In Modbus Slave, you will see address 2 switching between 0 and 1 as you click the button. This is the upper-computer "control" process.

Chapter 6: Packaging and Deployment (Optional)

6.1 Package with windeployqt / macdeployqt

Qt provides official deployment tools to collect required dynamic libraries automatically.

Windows:

bash
# Build Release first, then run in build directory:
windeployqt PumpHMI.exe

windeployqt copies Qt DLLs, plugins, translation files, etc. next to the executable. That packaged folder can be sent directly.

macOS:

bash
macdeployqt PumpHMI.app -dmg

This generates a .dmg installer image.

6.2 Build Installer with Qt Installer Framework

If you want a professional setup wizard ("Next -> Next -> Finish"), use Qt Installer Framework:

text
Please help me create an installer for PumpHMI with Qt Installer Framework:
1. Create installer directory structure (config, packages)
2. Configure config.xml (installer name, version, target directory)
3. Put windeployqt output files into packages/com.example.pumphmi/data/
4. Run binarycreator to generate installer

Chapter 7: Final Notes

Congratulations!
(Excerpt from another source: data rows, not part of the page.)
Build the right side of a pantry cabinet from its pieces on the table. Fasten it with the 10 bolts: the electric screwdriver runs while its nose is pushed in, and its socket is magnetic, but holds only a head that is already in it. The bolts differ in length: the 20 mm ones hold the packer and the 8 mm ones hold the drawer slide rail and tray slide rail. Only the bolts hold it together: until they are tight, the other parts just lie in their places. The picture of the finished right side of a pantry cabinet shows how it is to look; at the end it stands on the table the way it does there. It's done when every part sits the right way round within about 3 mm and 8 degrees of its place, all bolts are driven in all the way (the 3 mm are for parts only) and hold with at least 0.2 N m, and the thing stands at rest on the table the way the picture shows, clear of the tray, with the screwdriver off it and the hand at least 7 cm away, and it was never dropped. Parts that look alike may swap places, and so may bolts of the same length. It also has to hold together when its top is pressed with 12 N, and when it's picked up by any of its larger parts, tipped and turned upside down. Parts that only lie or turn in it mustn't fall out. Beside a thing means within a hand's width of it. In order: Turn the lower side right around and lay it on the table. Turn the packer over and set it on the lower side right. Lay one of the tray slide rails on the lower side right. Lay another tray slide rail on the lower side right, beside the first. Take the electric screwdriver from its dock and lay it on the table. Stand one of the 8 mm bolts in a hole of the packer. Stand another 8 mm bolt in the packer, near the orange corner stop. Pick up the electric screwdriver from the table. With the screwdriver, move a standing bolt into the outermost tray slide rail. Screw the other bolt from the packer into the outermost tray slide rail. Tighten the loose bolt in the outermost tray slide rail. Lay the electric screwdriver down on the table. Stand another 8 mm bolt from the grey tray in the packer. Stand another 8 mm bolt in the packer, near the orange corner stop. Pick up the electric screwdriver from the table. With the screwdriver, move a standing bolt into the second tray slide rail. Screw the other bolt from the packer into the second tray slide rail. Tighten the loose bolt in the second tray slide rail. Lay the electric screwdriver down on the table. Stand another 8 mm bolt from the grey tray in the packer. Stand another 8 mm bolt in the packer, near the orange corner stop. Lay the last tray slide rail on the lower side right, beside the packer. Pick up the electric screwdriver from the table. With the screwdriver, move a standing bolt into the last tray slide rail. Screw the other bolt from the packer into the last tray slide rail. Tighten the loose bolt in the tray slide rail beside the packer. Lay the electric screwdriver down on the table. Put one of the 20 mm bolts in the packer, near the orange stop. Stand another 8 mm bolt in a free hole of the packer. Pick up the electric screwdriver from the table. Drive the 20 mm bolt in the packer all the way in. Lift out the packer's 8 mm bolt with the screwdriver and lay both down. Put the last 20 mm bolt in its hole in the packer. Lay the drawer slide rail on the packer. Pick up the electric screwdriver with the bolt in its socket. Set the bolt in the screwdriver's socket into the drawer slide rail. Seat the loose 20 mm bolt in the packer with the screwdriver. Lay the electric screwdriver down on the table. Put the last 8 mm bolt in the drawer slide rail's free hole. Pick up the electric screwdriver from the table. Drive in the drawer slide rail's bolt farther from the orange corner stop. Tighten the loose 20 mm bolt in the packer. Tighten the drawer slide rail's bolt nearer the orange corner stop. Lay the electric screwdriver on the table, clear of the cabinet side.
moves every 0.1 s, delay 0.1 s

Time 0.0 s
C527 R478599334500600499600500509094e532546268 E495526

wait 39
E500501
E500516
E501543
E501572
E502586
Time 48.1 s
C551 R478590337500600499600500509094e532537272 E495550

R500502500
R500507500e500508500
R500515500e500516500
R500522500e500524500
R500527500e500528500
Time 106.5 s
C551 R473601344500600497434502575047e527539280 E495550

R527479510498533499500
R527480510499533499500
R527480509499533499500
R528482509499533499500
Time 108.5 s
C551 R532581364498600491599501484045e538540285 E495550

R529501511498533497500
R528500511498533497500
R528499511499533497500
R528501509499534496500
You have built an industrial-grade pump monitoring HMI system from scratch. Recap:

  1. Understood core concepts of upper computer, lower computer, and Modbus protocol
  2. Simulated a "virtual pump" with Modbus Slave, with no real hardware
  3. Built upper-lower communication using Qt QModbusTcpClient
  4. Drew real-time rolling pressure trend chart with Qt Charts
  5. Implemented over-threshold popup alarms and SQLite fault logs
  6. Implemented remote start/stop pump control

The whole process used no real industrial hardware, but the architecture and functions match real factory HMI systems. If you replace Modbus Slave with a real PLC, this app can be used in production scenarios directly.

Advanced directions:

  • Multi-device monitoring: connect multiple lower computers and use tabs/split views for different device data
  • Historical playback: read historical data from SQLite and replay trend charts with timeline controls
  • OPC UA protocol: Modbus fits simpler scenarios; complex industrial systems often use OPC UA, also supported by Qt (Qt OPC UA module)
  • Web remote monitoring: use Qt WebSocket to push real-time data to browser for mobile viewing
  • AI predictive maintenance: feed historical pressure data to ML models to predict failures in advance

Use code to protect every device in industrial operations.